そして、この応接室のような部屋の中に、3人の男性と1人の女性、そして瀧と三葉がまだ気づいていない『5人目』が残った。

 

 

「……」

『大地、どうした?いつになく緊張しているようだが』

「ごめん、ちょっとね……でも心配しなくても大丈夫だよ」

 

 まるで『X』と言う文字を描くようなカバーに包まれたスマホのようなものから響く声に促されるかのように、改めてその青年は瀧と三葉に向けて自己紹介を行った。Xioラボチーム所属・大空大地、と。

 既に2人は、彼の顔を知っていた。あの時、超獣が襲いかかる中でも決して臆することなく、隠れ家風のカフェに取り残されかけた人々を適切に避難させたあのXioの隊員の1人が、瀧や三葉よりも背が高い、この大空大地と名乗った青年なのだ。

 

「あの、俺たちもあのカフェの中にいたんです……」

「助けてくれて、ありがとうございます……」

 

 再びお礼を言った2人に対し、大地もまた先程の隊長や副隊長と同じような返答をした。自分が行っている仕事は皆の平和や命を最大限守り続ける事、むしろこうやって2人が無事である事を確認できたのが一番嬉しい、こちらこそ礼が言いたい、と。その言葉には、様々な脅威に真っ向から立ち向かうエキスパートの信念と、その内に秘めた優しさが込められていた。

 そして、大地の発言に日比野先生も同意した。『絆』が途切れなく続いているのをこの目で見る事は、自分たちにとっては宝物に等しいものだ、と。しかし、その優しい補足に対し、瀧と三葉はほんの僅かだが違和感を感じた。確かに彼は瀧のクラスの先生であり、生徒の身を案じるのは当然かもしれない。だが、今の発言はまるで彼もまたあの2つの脅威に立ち向かう最前線に立っているようにも聞こえたのである。

 

一体日比野先生は、何者なのだろうか――。

 

「あ、あの……」

「な、なんでその……パジャマ姿なんですか?」

 

「ぱ、パジャマ……あはは、これかな?」

 

 ――その疑問をつい別の言葉で表現してしまった三葉が顔を真っ赤にしていると、日比野先生は笑いながら、これは自分が一番大事にしている服装、こういう時のために用意していた勝負服のようなものだ、と説明してくれた。だが、それならばスーツ姿の方がこの場には合うはず、一体なぜこのような派手な服を着込むのだろうか――心の中は互いに社会人である瀧と三葉が同じタイミングで疑問に思った時だった。突然、日比野先生の顔から笑顔が消え、2人が初めて見る真剣な表情へと変貌したのだ。

 

「……これから僕たちが語る事は、この建物に現在いる人たち……つまり、僕らやXioの皆以外には絶対に誰にも言わないで欲しい。とても大事な内容だからね」

 

 勿論、瀧や三葉がその言葉に同意しないはずは無かった。その真剣な瞳を裏切るわけにはいかない、と直感で感じた、と言う理由もあったのかもしれない。

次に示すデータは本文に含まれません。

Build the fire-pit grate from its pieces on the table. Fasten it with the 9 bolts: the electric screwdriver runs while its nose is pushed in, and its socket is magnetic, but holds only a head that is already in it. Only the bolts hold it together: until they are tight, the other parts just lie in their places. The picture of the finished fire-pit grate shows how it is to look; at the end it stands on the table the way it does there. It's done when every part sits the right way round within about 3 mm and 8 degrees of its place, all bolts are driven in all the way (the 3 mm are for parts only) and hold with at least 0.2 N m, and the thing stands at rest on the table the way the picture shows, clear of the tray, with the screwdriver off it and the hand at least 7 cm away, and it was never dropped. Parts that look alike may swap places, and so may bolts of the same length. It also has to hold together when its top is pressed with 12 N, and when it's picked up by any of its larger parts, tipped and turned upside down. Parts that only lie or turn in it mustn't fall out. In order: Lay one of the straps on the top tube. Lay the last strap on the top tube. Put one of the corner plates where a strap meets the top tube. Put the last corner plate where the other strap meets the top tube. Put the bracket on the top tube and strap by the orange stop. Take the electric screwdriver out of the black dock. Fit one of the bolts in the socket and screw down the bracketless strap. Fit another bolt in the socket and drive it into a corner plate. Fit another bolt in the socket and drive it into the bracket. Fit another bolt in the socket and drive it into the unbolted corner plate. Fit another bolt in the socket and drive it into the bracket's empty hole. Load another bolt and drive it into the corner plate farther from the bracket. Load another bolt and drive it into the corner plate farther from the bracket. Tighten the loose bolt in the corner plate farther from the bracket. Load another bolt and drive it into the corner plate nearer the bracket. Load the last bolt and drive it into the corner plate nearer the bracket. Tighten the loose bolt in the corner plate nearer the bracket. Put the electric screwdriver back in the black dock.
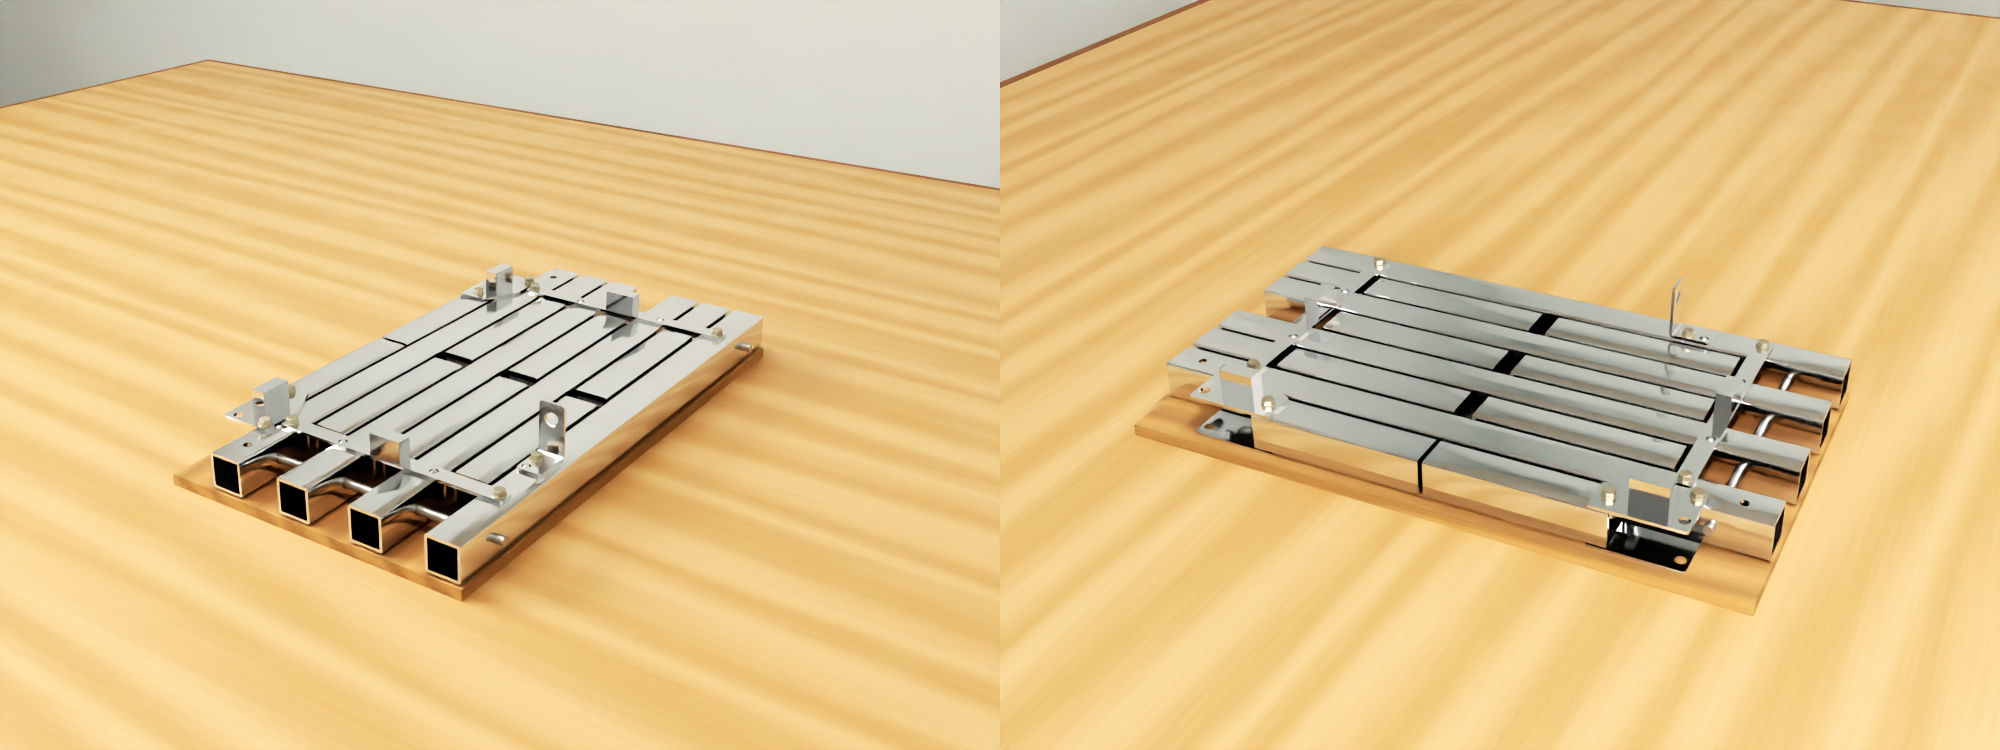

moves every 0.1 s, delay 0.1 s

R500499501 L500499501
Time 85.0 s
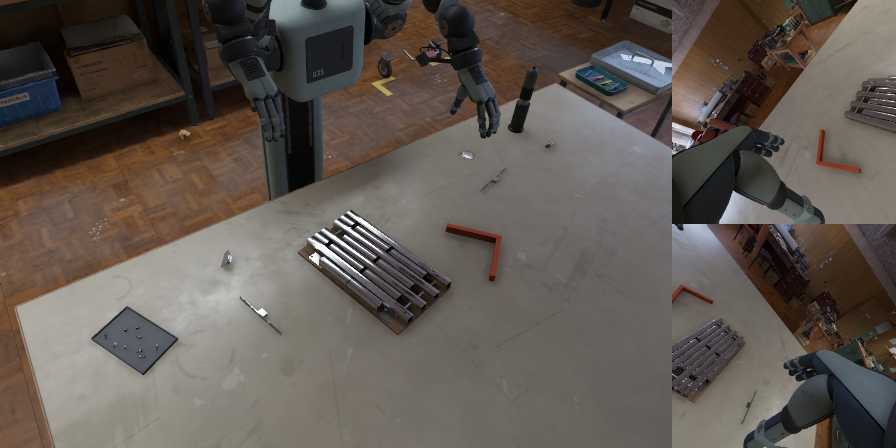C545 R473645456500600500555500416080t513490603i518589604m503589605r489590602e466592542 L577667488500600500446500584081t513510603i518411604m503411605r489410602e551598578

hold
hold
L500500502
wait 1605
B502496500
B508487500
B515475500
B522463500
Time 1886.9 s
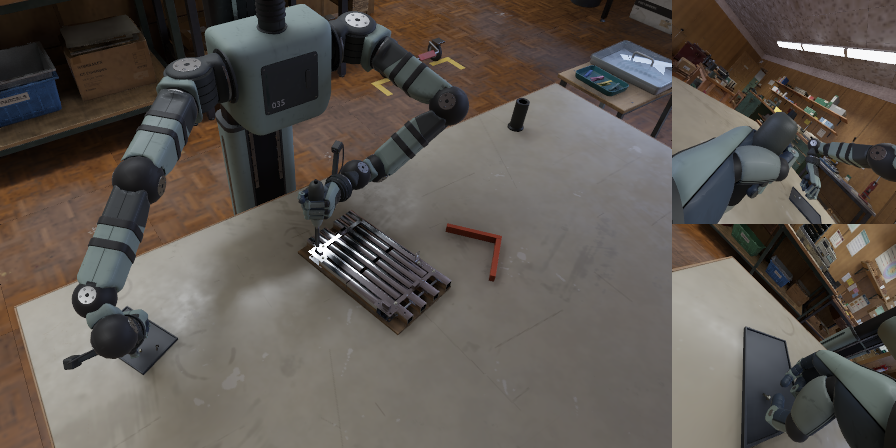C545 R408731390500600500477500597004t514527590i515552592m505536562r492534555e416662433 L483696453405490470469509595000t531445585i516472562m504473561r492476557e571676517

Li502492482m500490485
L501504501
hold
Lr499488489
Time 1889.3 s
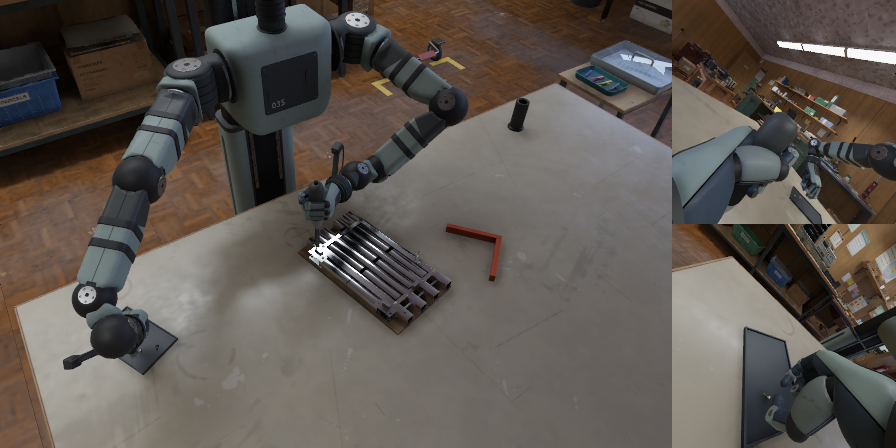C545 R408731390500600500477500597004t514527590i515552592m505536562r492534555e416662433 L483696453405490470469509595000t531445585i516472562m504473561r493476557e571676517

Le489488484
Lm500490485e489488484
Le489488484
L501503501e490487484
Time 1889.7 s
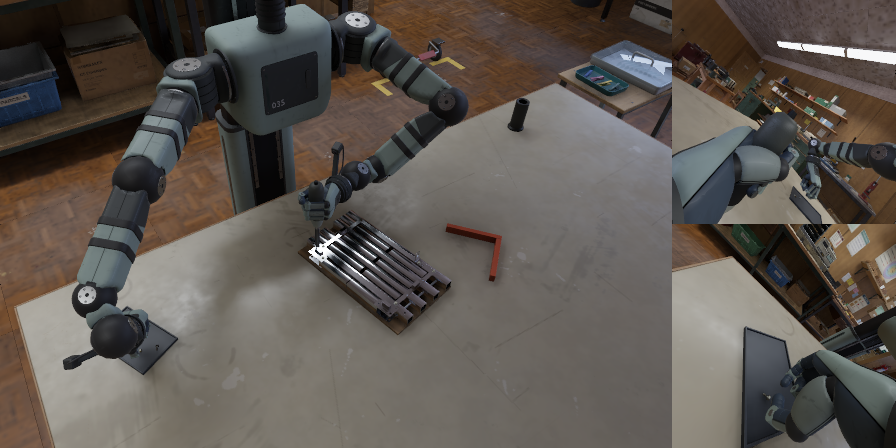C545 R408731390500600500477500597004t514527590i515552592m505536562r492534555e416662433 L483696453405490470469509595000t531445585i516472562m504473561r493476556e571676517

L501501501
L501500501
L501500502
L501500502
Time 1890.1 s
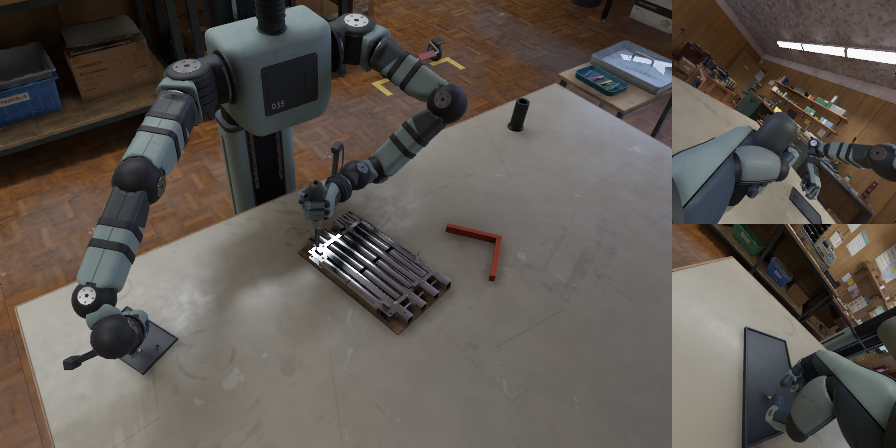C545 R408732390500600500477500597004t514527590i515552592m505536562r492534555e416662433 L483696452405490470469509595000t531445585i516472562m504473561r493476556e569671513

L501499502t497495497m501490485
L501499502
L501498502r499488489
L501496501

 そして、日比野先生はおもむろに体の前方に自らの左腕を見せた。別の宇宙から来た2人の来訪者の注目の視線がそちらに集まった、その時であった。

 

「「……!」」

 

 何も装飾がないはずの袖に、まるで幾つもの光が集まったように見えた直後、突然そこに菱形の大きな飾りがついたブレスレットが現れたのである。まるで炎のような装飾が施され、その中央には命の塊のような不思議な丸い球が埋め込まれているこの奇妙な物体が、マジックか何かの小物であるとは思えなかった。どう見ても、先ほど彼が行った行為は、このアイテムを無から召喚したようにしか考えられなかったのだ。

 

 何が起きたのか、と目を見開き続ける瀧と三葉に対し、日比野先生はあるヒントを告げた。彼が『メビウスブレス』と呼ぶこのアイテムの力で、昨日の自分はあの恐ろしい脅威――ベロクロンとバキシムに立ち向かう事ができた、と。

 

「……え……ま、まさか……」

「た、瀧くん……?」

 

 この言葉に真っ先に反応したのは、高校生の年相応、いやそれより一回り年齢が若くなったような表情に変わった瀧であった。彼は直感と記憶で、目の前にいる日比野先生――いや、『ヒビノ・ミライ』先生の姿を模した彼が何者なのか、気付き始めたのだ。

 

 それでもあまりに唐突、そして強烈過ぎる思いから唖然とし続ける瀧の様子を見たヒビノ先生ははっきりと告げた。このメビウスブレスと言うアイテムの力により、彼の体は元の光の巨人…M78星雲・宇宙警備隊員でありウルトラ兄弟の一員でもある、『ウルトラマンメビウス』の姿に戻る事ができる、と……。

 

「ウルトラマン……」

「メビウス……!」




【余談】
「日々野未来」と言う先生は、原作映画『君の名は。』には登場しないキャラクターです。念のため、ご了承ください。